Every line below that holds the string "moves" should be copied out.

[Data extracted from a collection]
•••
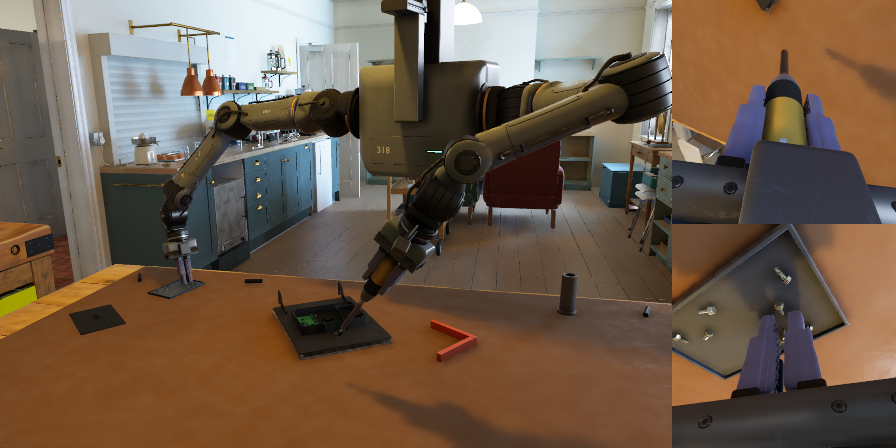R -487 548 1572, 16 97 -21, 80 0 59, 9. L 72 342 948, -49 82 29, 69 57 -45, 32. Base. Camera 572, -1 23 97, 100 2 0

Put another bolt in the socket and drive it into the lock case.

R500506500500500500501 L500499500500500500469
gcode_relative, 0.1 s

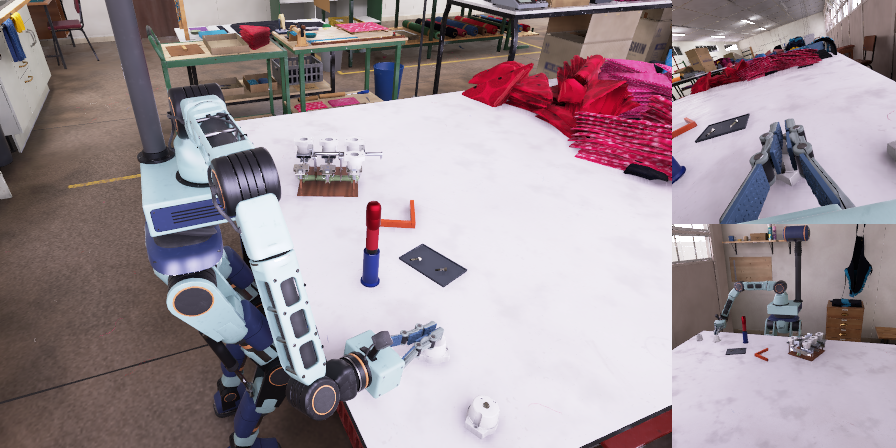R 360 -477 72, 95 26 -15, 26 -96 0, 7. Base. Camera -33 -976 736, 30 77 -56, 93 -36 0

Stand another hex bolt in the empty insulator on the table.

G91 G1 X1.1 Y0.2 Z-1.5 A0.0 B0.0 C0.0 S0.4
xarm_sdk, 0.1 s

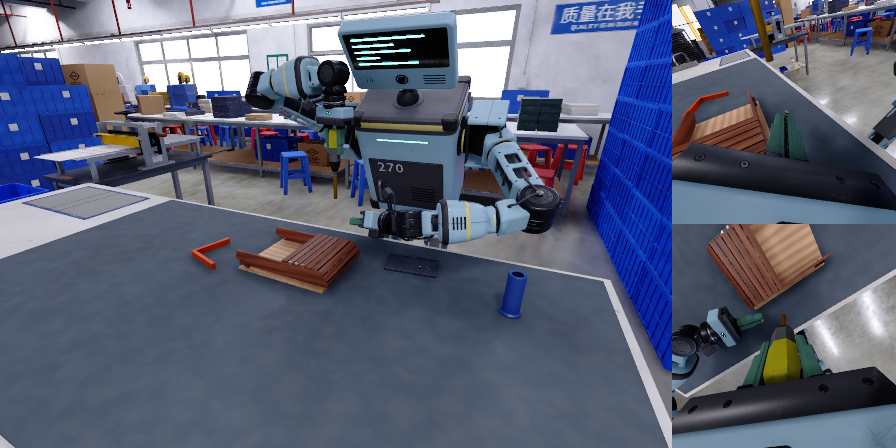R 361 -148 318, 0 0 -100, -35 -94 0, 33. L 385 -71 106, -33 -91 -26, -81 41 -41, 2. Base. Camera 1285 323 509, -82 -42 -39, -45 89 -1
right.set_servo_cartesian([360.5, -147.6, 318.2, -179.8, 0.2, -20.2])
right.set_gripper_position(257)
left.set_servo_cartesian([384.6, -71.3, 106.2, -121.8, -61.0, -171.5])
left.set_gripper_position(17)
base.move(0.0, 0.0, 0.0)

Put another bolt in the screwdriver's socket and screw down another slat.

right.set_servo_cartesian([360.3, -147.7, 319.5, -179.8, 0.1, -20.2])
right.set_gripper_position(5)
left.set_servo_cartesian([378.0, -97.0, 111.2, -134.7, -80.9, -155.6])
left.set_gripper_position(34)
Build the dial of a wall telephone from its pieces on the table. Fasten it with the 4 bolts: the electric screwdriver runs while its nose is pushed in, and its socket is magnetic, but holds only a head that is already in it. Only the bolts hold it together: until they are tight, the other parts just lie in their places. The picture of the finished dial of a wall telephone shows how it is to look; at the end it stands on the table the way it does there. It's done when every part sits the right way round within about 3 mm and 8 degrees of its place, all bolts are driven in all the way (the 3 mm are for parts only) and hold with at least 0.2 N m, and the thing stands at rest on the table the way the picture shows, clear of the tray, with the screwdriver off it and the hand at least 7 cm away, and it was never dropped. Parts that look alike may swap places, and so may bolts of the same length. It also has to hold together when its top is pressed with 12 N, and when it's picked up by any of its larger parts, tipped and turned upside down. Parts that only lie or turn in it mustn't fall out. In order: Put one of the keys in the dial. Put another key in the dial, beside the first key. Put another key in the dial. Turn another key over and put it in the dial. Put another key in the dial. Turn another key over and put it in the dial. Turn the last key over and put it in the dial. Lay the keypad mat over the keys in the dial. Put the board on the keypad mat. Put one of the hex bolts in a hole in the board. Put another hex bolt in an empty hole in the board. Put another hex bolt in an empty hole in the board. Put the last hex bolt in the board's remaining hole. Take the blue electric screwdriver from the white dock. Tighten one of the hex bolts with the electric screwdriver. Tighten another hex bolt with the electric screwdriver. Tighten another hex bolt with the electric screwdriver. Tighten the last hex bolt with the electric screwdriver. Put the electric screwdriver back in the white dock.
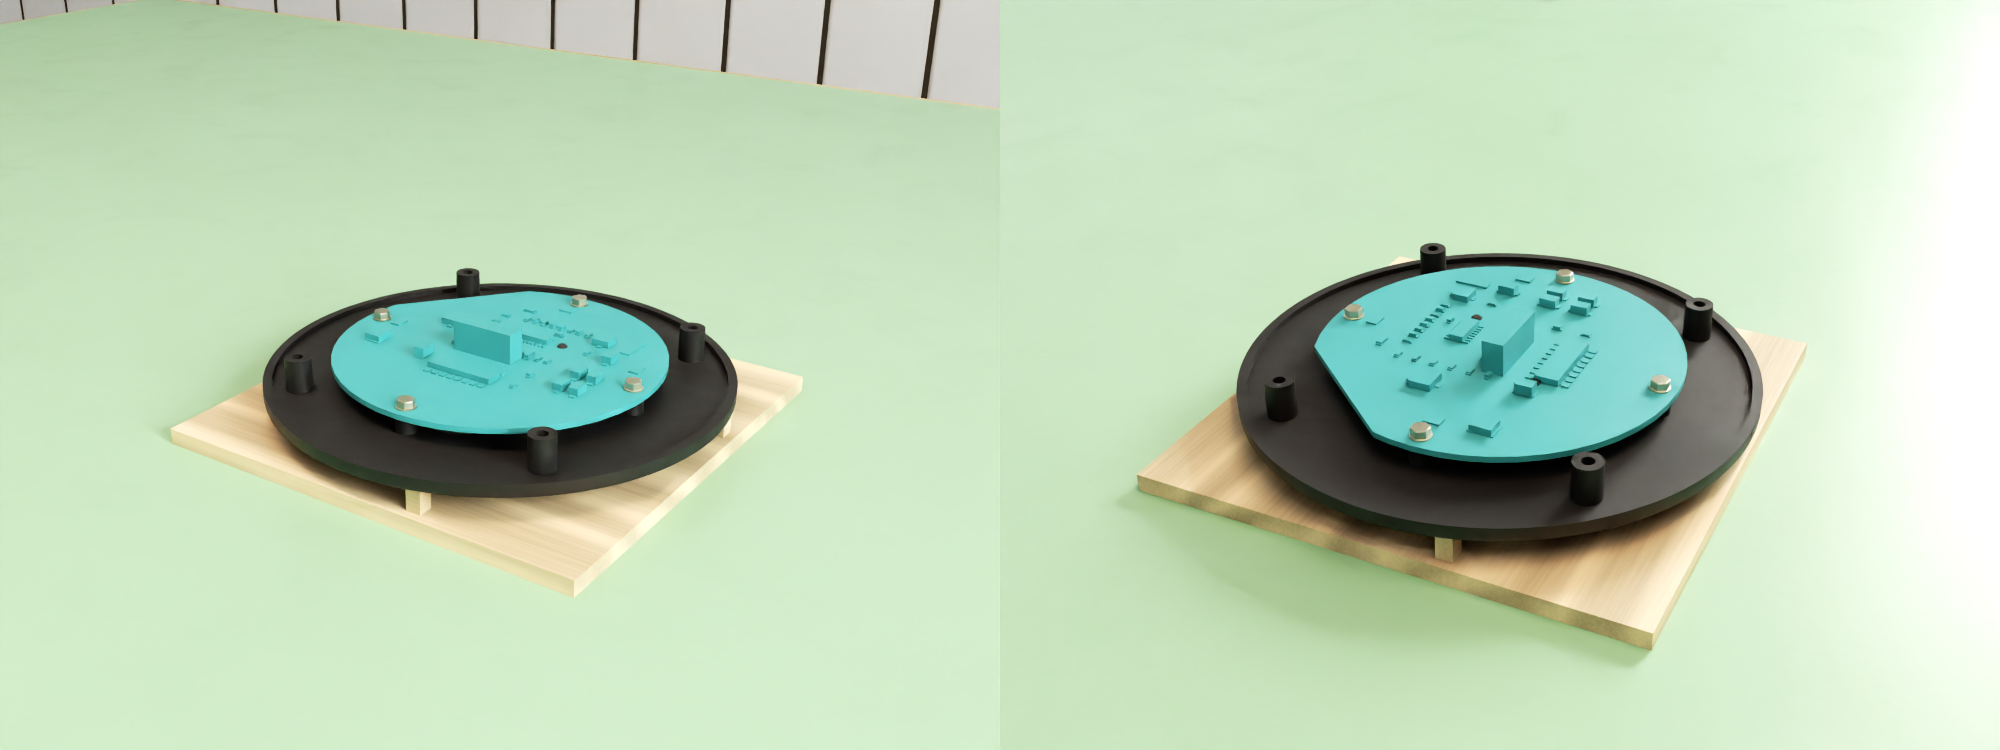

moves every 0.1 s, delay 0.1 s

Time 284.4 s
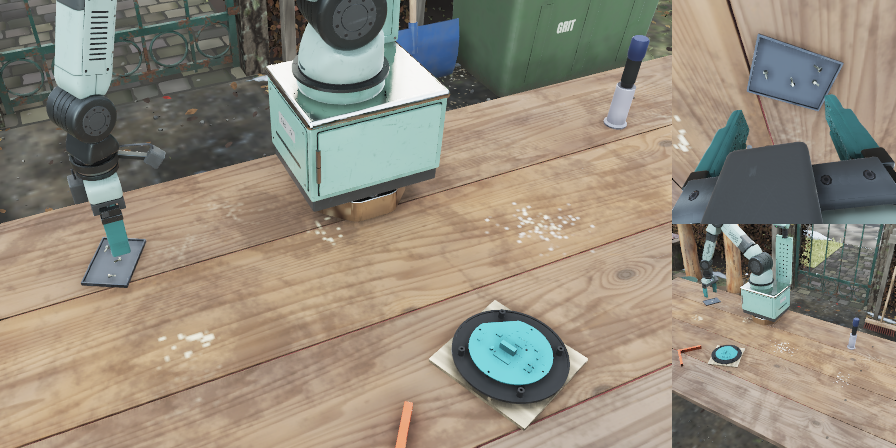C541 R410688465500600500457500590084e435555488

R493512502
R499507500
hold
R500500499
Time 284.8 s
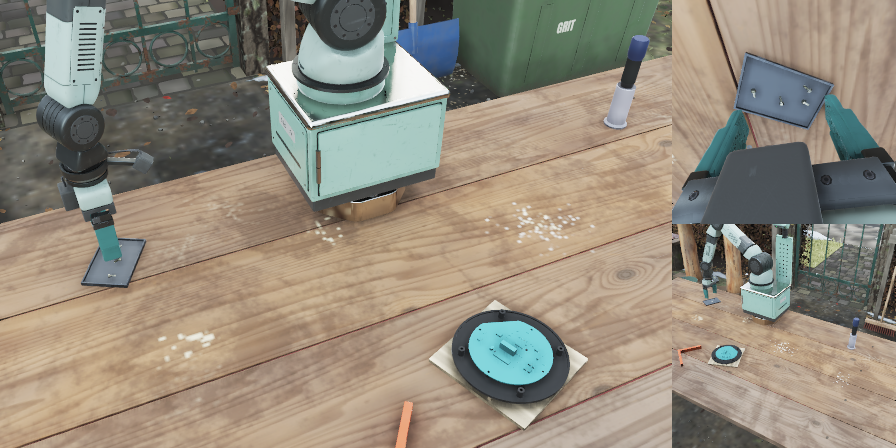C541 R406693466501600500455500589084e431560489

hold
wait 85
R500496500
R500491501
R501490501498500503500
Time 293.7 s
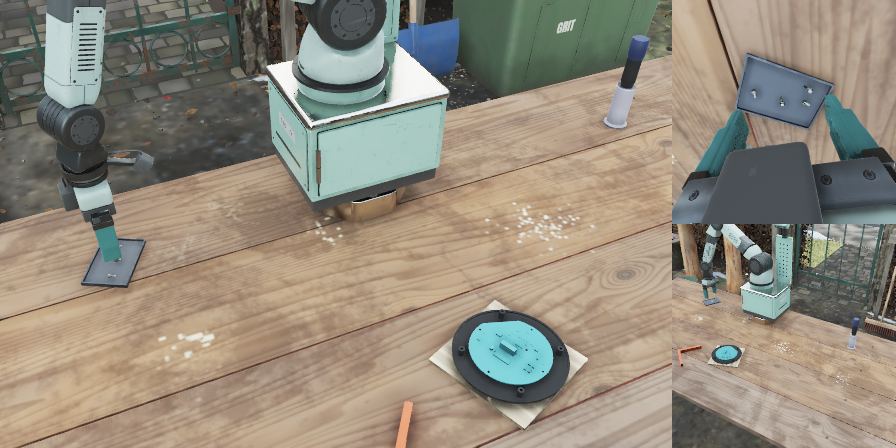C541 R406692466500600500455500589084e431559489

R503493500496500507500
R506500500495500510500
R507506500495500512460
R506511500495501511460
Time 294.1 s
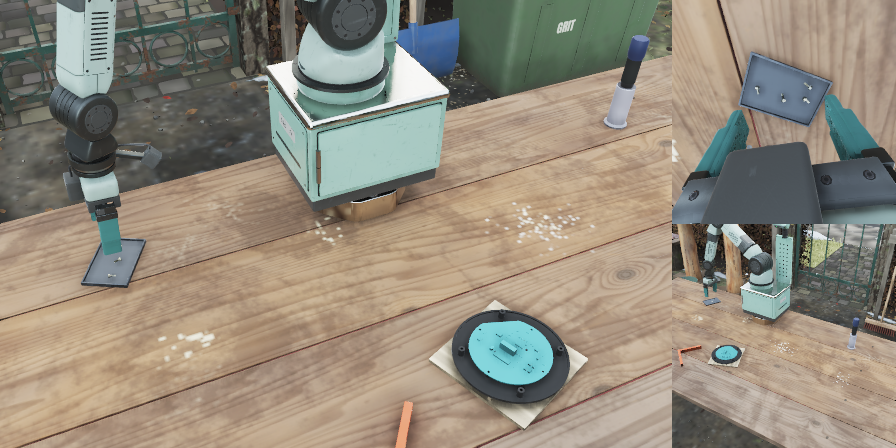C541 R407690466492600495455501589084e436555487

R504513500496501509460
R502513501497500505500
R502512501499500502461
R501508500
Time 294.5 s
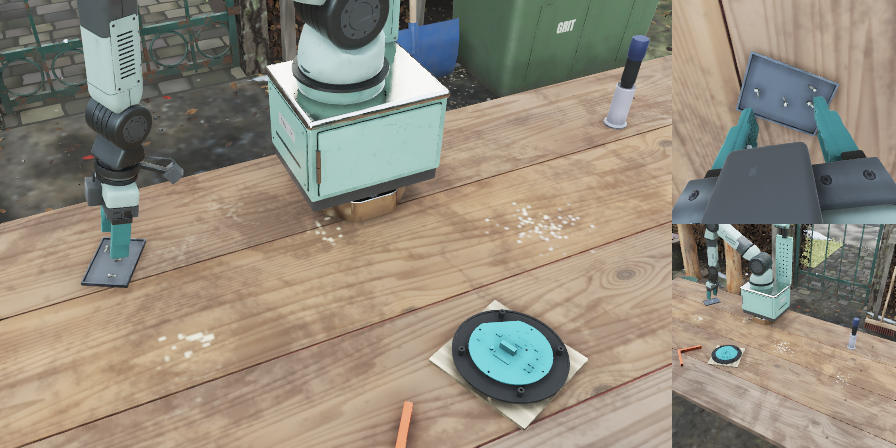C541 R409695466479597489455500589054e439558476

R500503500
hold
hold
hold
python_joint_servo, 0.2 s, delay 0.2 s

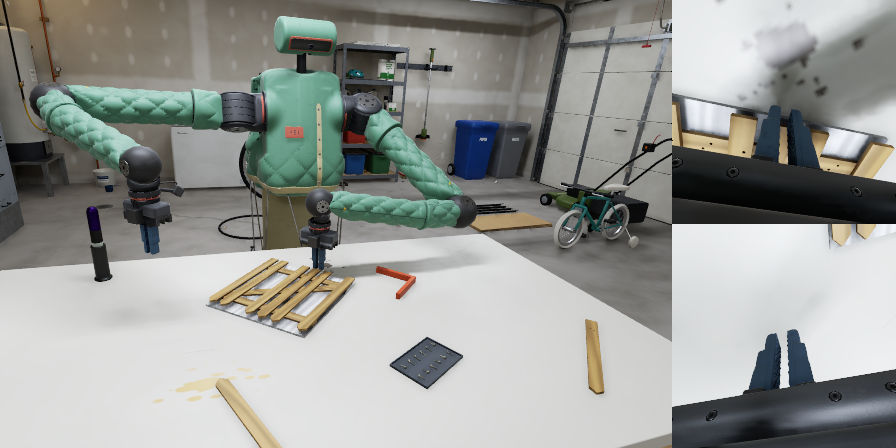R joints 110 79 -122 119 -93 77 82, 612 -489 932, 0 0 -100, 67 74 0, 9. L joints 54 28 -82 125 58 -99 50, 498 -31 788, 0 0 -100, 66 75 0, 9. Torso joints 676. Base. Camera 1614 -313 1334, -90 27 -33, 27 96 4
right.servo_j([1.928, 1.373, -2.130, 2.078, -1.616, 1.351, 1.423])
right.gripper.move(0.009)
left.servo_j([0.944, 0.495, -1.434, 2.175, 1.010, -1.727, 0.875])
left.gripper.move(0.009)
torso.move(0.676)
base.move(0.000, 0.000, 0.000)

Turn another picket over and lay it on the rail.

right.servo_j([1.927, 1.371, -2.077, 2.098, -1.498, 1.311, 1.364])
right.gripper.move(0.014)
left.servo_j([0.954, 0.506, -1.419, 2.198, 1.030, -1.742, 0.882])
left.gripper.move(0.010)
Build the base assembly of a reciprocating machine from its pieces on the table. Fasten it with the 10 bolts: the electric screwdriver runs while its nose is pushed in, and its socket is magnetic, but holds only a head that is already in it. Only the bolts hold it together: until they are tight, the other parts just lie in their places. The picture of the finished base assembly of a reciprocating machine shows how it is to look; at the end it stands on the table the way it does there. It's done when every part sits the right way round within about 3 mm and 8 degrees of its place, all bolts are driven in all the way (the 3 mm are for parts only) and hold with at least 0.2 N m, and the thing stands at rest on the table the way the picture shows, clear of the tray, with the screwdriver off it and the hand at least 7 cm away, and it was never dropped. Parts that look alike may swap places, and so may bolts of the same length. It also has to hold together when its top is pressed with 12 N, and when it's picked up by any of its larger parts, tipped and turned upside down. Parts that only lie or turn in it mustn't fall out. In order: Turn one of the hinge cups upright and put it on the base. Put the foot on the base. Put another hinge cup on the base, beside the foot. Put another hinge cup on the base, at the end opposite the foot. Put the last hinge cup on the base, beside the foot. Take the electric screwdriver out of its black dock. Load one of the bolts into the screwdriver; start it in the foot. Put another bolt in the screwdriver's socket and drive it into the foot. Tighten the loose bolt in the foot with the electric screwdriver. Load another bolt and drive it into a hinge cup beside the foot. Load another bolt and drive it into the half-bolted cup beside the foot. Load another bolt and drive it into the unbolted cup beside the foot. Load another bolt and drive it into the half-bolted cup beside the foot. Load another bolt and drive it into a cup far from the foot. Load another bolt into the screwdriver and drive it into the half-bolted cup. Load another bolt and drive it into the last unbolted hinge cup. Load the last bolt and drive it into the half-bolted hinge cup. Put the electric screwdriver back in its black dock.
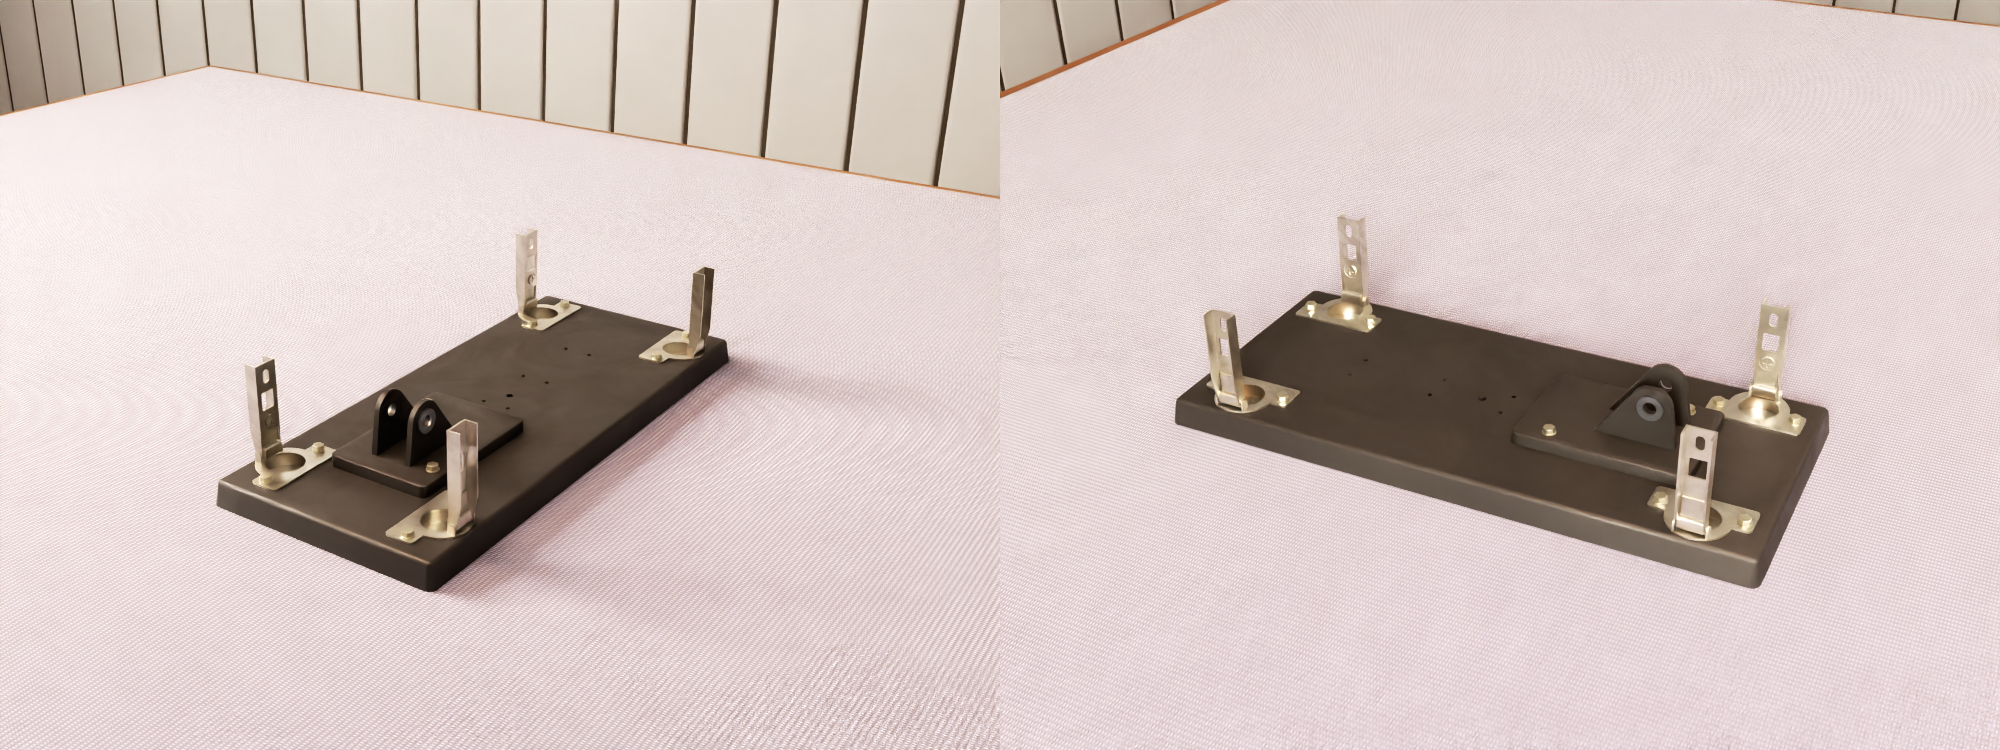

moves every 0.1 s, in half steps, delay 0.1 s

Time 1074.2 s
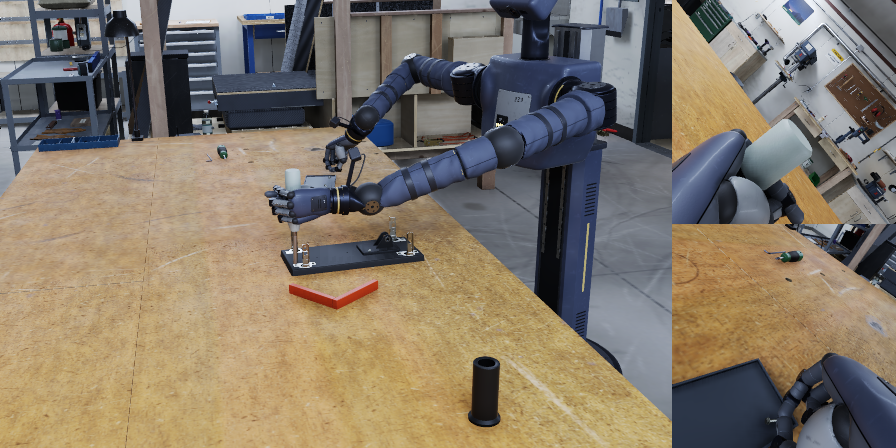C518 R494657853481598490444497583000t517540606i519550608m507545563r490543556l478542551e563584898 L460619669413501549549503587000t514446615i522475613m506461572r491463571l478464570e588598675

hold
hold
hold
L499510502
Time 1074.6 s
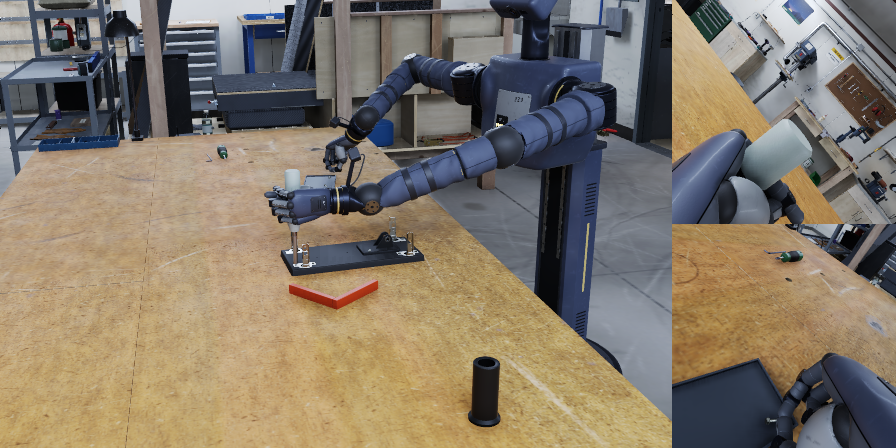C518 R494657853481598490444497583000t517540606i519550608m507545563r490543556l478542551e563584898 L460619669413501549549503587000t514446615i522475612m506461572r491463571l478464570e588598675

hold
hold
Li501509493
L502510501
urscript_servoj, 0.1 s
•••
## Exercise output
moves every 0.1 s, delay 0.1 s
moves every 0.1 s, in half steps, delay 0.1 s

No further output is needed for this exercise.